NIST developing 'voluntary privacy framework' to help organizations protect customer information

• The new guidance will go beyond basic cyber hygiene and security practices to help organizations manage privacy risk and protect individuals' data.
• The initiative comes amid rising concerns over user privacy and security following the Facebook-Cambridge Analytica scandal and uptick in security breaches and leaks.

The National Institute of Standards and Technology (NIST) has announced it is developing a framework to guide organization on how they can protect the personal information of customers and manage risk. Housed in the US Department of Commerce, the non-regulatory federal agency is responsible for setting scientific standards that enhance security and improve quality of life.

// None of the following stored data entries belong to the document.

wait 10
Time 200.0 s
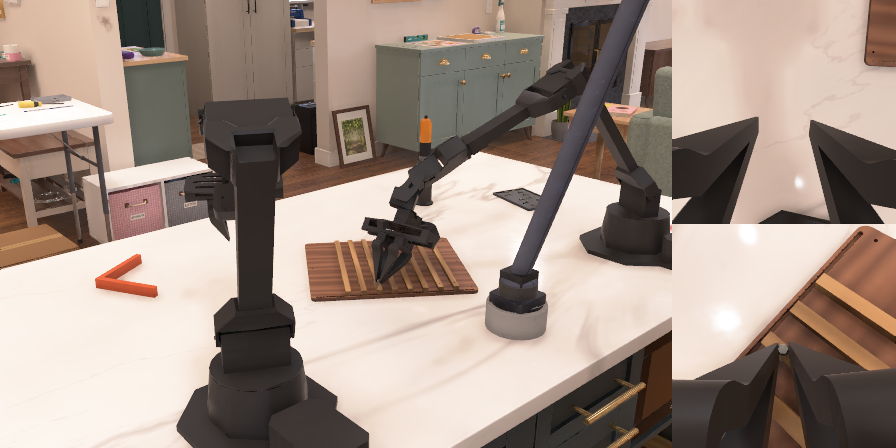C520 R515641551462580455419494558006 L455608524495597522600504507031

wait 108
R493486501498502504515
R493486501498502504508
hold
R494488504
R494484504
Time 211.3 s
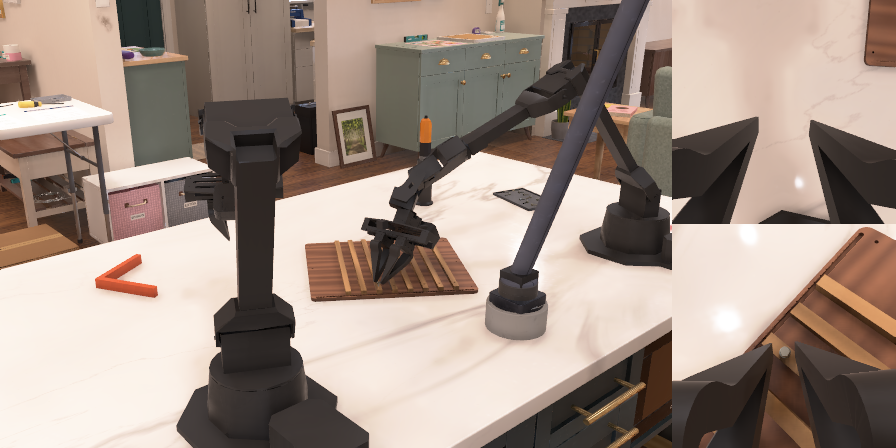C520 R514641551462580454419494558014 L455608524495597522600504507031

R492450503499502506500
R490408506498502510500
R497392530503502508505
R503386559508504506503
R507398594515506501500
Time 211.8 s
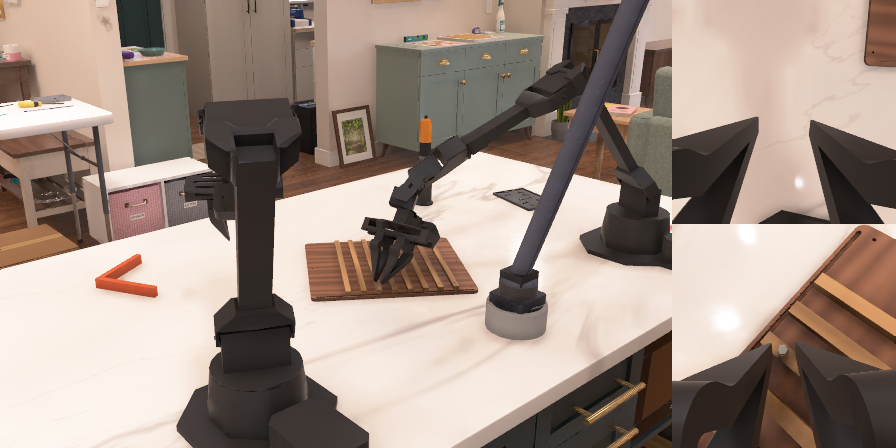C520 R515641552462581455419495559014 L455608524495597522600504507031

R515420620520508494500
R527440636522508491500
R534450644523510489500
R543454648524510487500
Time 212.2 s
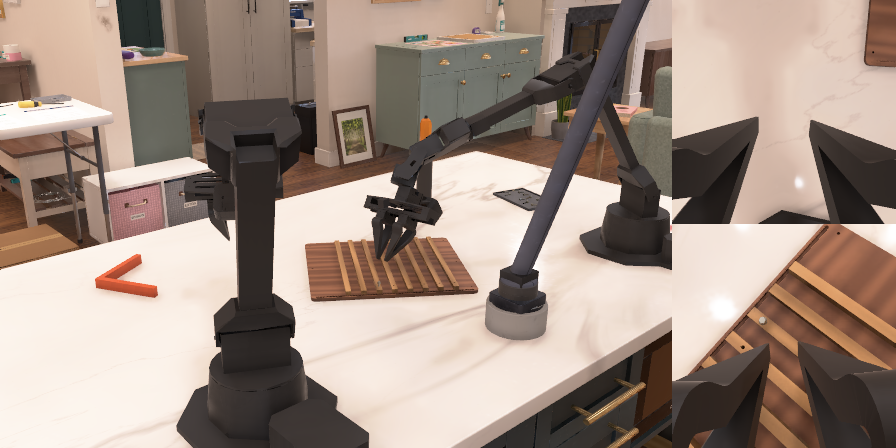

The NIST will begin gathering public feedback for the effort with a public workshop scheduled for October 16 in Austin, Texas. The workshop will be held alongside the International Association of Privacy Professionals' "Privacy.Security.Risk.2018" conference. It will be the first in a series of workshops organized to gather current practices, challenges and needs to manage privacy risks beyond general cybersecurity practices.

NIST Senior Privacy Policy Advisor and lead for the project, Naomi Lefkovitz said these workshops and outreach efforts will help them "gather the best ideas from many stakeholders so that the privacy framework tool we develop is useful and effective for a wide range of organizations.”

“Consumers’ privacy expectations are evolving at the same time that there are multiplying visions inside and outside the U.S. about how to address privacy challenges,” Lefkovitz said in a statement. “NIST’s goal is to develop a framework that will bridge the gaps between privacy professionals and senior executives so that organizations can respond effectively to these challenges without stifling innovation.”

The new guidance will go beyond basic cyber hygiene and security practices to help organizations manage privacy risk and protect individuals' personal information.

"While good cybersecurity practices help manage privacy risk by protecting people’s information, privacy risks also can arise from how organizations collect, store, use, and share this information to meet their mission or business objective, as well as how individuals interact with products and services," an NIST factsheet on the project reads. "NIST aims to collaboratively develop the Privacy Framework as a voluntary, enterprise-level tool that could provide a catalog of privacy outcomes and approaches to help organizations prioritize strategies that create flexible and effective privacy protection solutions, and enable individuals to enjoy the benefits of innovative technologies with greater confidence and trust."

The initiative comes amid rising concerns over user privacy and security following the Facebook-Cambridge Analytica scandal. It also comes amid the recent uptick in data breaches and leaks worldwide - both malicious and accidental - that have resulted in hundreds of millions of people's information compromised. The EU's recently enacted GDPR also aims to hold companies collecting, handling and storing personal information of EU residents responsible in the event of such breaches or leaks.

“We’ve had great success with broad adoption of the NIST Cybersecurity Framework, and we see this as providing complementary guidance for managing privacy risk,” Under Secretary of Commerce for Standards and Technology and NIST Director Walter G. Copan said. “The development of a privacy framework through an open process of stakeholder engagement is intended to deliver practical tools that allow continued U.S. innovation, together with stronger privacy protections.”